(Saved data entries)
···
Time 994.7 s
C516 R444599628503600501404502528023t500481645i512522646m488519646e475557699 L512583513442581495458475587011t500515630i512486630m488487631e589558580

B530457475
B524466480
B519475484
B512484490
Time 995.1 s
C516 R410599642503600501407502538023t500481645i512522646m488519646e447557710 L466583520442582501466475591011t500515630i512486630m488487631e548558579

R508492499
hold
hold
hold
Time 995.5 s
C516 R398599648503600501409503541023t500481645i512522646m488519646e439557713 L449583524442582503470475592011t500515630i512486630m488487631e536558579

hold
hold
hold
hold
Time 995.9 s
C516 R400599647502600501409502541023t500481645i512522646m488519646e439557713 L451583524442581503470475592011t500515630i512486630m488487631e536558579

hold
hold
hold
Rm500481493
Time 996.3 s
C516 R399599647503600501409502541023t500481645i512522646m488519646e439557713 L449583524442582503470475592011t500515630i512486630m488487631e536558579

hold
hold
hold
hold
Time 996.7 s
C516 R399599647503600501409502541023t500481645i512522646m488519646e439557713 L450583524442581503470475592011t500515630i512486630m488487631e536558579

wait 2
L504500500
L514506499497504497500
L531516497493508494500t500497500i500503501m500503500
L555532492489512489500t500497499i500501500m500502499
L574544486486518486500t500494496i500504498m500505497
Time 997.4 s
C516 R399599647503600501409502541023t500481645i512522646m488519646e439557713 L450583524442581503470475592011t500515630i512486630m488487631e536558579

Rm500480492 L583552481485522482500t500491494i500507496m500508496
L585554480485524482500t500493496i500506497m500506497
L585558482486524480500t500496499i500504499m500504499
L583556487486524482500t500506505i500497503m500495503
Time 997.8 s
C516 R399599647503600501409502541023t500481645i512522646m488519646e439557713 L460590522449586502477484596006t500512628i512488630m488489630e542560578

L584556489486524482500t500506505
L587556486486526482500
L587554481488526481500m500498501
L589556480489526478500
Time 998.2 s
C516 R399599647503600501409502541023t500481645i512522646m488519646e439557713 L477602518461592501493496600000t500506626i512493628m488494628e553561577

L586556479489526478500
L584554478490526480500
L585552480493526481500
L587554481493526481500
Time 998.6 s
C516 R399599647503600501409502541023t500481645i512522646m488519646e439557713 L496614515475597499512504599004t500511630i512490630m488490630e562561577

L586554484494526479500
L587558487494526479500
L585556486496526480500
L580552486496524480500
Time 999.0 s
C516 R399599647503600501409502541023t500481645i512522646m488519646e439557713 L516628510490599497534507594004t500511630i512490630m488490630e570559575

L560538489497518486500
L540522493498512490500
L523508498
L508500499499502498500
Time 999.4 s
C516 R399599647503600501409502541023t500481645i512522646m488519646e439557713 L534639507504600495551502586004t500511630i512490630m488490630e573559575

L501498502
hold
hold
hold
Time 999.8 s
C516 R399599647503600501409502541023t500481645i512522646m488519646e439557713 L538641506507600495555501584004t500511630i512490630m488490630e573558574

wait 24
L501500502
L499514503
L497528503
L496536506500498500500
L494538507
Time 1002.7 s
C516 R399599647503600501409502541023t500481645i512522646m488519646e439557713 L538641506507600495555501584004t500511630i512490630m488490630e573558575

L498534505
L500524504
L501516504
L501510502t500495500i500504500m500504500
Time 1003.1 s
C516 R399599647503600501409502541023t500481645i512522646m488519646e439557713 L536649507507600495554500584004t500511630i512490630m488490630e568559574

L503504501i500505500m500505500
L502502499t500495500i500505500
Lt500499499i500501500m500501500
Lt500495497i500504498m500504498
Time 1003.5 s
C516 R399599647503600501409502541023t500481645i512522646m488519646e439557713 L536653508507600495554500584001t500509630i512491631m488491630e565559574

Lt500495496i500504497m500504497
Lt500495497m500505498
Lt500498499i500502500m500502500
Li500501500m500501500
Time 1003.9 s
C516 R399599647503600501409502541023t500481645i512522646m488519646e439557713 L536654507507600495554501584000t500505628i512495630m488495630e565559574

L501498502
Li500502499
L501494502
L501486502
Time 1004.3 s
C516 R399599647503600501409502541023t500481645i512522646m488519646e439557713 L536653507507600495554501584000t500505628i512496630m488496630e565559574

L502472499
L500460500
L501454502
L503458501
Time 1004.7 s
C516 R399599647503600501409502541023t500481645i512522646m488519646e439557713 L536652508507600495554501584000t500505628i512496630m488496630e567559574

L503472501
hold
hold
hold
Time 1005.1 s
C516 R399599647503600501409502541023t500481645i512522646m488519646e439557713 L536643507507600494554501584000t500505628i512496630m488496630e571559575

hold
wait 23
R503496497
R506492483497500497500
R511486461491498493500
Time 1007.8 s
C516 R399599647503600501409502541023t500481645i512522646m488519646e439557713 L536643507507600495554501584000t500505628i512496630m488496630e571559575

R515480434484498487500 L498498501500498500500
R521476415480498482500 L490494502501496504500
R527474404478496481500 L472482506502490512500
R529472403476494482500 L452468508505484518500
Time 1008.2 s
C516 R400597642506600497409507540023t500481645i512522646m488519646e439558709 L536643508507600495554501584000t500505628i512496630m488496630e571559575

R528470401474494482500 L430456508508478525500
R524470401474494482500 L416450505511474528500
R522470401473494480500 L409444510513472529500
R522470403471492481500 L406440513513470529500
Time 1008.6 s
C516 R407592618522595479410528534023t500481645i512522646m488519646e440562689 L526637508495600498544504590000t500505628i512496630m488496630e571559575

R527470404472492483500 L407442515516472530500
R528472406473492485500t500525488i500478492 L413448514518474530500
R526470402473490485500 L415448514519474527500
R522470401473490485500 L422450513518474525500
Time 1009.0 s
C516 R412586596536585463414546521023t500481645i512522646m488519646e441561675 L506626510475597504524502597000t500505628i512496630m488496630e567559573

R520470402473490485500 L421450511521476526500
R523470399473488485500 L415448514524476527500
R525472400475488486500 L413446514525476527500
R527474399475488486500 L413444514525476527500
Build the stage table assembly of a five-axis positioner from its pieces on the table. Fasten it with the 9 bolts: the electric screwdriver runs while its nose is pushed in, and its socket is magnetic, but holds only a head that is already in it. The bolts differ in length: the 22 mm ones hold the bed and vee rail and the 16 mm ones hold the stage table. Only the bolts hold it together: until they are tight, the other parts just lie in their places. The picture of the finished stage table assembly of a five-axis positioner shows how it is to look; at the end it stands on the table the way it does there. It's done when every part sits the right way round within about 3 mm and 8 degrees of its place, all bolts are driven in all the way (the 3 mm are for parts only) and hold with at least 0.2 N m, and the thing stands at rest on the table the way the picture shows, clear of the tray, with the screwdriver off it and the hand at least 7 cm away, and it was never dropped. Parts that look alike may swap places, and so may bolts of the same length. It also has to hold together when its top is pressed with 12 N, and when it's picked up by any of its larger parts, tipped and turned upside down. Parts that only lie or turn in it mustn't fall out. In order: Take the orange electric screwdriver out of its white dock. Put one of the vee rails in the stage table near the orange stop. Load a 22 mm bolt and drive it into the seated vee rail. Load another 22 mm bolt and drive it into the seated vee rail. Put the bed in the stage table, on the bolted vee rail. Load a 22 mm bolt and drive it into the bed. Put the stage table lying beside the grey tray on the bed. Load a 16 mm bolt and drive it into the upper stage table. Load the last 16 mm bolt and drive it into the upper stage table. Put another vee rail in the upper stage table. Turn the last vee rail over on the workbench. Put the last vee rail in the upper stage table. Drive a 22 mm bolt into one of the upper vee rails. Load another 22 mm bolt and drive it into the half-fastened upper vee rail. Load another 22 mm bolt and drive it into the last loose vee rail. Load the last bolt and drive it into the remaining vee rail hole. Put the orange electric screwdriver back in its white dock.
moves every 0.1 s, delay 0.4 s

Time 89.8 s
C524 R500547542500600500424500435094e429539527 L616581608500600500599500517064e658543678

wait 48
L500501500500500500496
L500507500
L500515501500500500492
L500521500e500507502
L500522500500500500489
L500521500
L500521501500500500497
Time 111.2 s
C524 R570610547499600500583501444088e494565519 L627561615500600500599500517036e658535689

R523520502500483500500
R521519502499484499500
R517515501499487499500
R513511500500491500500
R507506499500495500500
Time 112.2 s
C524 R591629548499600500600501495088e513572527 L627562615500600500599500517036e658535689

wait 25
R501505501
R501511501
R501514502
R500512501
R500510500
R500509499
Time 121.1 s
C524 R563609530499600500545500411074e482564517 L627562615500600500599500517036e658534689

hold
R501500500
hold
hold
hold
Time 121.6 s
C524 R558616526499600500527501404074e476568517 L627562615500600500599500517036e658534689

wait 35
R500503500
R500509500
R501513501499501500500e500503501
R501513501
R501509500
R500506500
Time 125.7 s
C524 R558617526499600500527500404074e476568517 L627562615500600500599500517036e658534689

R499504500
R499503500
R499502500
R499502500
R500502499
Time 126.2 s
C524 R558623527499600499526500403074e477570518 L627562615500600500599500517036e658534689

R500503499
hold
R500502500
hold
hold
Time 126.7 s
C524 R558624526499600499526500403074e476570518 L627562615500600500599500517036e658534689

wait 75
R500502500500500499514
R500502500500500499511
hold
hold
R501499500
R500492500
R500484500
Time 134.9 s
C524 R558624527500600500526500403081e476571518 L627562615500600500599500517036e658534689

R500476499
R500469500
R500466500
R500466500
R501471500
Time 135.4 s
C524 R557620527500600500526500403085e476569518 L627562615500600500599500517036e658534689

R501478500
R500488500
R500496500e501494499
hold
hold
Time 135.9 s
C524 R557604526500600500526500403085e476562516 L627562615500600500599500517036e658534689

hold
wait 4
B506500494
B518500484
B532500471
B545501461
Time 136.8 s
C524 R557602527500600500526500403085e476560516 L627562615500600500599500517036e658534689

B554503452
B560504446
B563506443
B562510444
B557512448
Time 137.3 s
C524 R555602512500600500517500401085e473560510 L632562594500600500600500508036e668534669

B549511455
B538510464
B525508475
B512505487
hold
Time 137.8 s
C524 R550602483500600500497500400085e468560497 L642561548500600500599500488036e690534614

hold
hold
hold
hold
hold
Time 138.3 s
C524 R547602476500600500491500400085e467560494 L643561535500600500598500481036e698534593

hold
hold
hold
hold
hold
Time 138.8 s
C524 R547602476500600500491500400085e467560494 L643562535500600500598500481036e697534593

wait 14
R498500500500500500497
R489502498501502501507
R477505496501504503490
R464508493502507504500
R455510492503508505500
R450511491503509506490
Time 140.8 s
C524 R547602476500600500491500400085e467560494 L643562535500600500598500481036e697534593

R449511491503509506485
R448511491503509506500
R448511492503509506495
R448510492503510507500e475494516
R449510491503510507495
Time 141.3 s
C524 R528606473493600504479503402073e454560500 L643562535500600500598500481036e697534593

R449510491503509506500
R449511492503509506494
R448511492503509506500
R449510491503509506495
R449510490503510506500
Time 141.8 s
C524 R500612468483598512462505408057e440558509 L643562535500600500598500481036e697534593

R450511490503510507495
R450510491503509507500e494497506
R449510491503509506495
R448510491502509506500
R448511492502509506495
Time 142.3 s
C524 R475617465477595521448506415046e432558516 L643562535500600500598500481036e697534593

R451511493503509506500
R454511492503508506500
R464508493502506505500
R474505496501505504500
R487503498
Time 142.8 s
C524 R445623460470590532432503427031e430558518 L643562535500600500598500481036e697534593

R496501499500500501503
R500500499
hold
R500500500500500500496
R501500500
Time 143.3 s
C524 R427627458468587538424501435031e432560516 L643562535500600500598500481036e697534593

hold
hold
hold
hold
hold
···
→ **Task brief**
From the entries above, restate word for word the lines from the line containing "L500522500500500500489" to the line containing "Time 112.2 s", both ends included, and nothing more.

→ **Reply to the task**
L500522500500500500489
L500521500
L500521501500500500497
Time 111.2 s
C524 R570610547499600500583501444088e494565519 L627561615500600500599500517036e658535689

R523520502500483500500
R521519502499484499500
R517515501499487499500
R513511500500491500500
R507506499500495500500
Time 112.2 s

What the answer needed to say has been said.